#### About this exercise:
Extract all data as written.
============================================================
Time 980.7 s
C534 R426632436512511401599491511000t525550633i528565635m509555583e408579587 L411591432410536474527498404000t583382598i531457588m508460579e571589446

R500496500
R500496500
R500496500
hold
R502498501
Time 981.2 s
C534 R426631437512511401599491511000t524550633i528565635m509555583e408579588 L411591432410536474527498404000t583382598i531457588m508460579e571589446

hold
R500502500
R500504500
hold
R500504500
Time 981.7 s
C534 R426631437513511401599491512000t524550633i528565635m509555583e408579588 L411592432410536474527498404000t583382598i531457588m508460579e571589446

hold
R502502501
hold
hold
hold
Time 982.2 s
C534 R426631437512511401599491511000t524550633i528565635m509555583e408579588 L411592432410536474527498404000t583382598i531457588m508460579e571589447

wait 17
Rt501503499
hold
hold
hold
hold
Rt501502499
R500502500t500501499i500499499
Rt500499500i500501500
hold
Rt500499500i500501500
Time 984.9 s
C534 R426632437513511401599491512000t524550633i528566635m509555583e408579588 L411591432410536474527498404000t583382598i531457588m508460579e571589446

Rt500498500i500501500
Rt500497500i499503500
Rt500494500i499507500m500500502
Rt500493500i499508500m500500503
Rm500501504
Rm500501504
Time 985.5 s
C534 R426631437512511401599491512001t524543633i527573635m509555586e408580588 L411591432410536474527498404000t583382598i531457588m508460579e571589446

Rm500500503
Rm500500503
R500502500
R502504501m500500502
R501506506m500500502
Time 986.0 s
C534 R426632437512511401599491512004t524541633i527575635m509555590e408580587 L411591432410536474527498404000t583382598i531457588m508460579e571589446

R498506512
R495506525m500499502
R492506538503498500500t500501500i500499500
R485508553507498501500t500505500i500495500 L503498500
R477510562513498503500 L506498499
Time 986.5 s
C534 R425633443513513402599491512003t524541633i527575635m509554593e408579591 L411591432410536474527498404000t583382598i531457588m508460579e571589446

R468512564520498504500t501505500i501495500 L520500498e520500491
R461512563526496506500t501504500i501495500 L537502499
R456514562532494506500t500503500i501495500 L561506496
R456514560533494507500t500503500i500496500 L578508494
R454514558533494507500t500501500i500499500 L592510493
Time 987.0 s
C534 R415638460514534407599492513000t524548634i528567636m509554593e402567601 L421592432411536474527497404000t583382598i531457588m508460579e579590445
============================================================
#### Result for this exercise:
Time 980.7 s
C534 R426632436512511401599491511000t525550633i528565635m509555583e408579587 L411591432410536474527498404000t583382598i531457588m508460579e571589446

R500496500
R500496500
R500496500
hold
R502498501
Time 981.2 s
C534 R426631437512511401599491511000t524550633i528565635m509555583e408579588 L411591432410536474527498404000t583382598i531457588m508460579e571589446

hold
R500502500
R500504500
hold
R500504500
Time 981.7 s
C534 R426631437513511401599491512000t524550633i528565635m509555583e408579588 L411592432410536474527498404000t583382598i531457588m508460579e571589446

hold
R502502501
hold
hold
hold
Time 982.2 s
C534 R426631437512511401599491511000t524550633i528565635m509555583e408579588 L411592432410536474527498404000t583382598i531457588m508460579e571589447

wait 17
Rt501503499
hold
hold
hold
hold
Rt501502499
R500502500t500501499i500499499
Rt500499500i500501500
hold
Rt500499500i500501500
Time 984.9 s
C534 R426632437513511401599491512000t524550633i528566635m509555583e408579588 L411591432410536474527498404000t583382598i531457588m508460579e571589446

Rt500498500i500501500
Rt500497500i499503500
Rt500494500i499507500m500500502
Rt500493500i499508500m500500503
Rm500501504
Rm500501504
Time 985.5 s
C534 R426631437512511401599491512001t524543633i527573635m509555586e408580588 L411591432410536474527498404000t583382598i531457588m508460579e571589446

Rm500500503
Rm500500503
R500502500
R502504501m500500502
R501506506m500500502
Time 986.0 s
C534 R426632437512511401599491512004t524541633i527575635m509555590e408580587 L411591432410536474527498404000t583382598i531457588m508460579e571589446

R498506512
R495506525m500499502
R492506538503498500500t500501500i500499500
R485508553507498501500t500505500i500495500 L503498500
R477510562513498503500 L506498499
Time 986.5 s
C534 R425633443513513402599491512003t524541633i527575635m509554593e408579591 L411591432410536474527498404000t583382598i531457588m508460579e571589446

R468512564520498504500t501505500i501495500 L520500498e520500491
R461512563526496506500t501504500i501495500 L537502499
R456514562532494506500t500503500i501495500 L561506496
R456514560533494507500t500503500i500496500 L578508494
R454514558533494507500t500501500i500499500 L592510493
Time 987.0 s
C534 R415638460514534407599492513000t524548634i528567636m509554593e402567601 L421592432411536474527497404000t583382598i531457588m508460579e579590445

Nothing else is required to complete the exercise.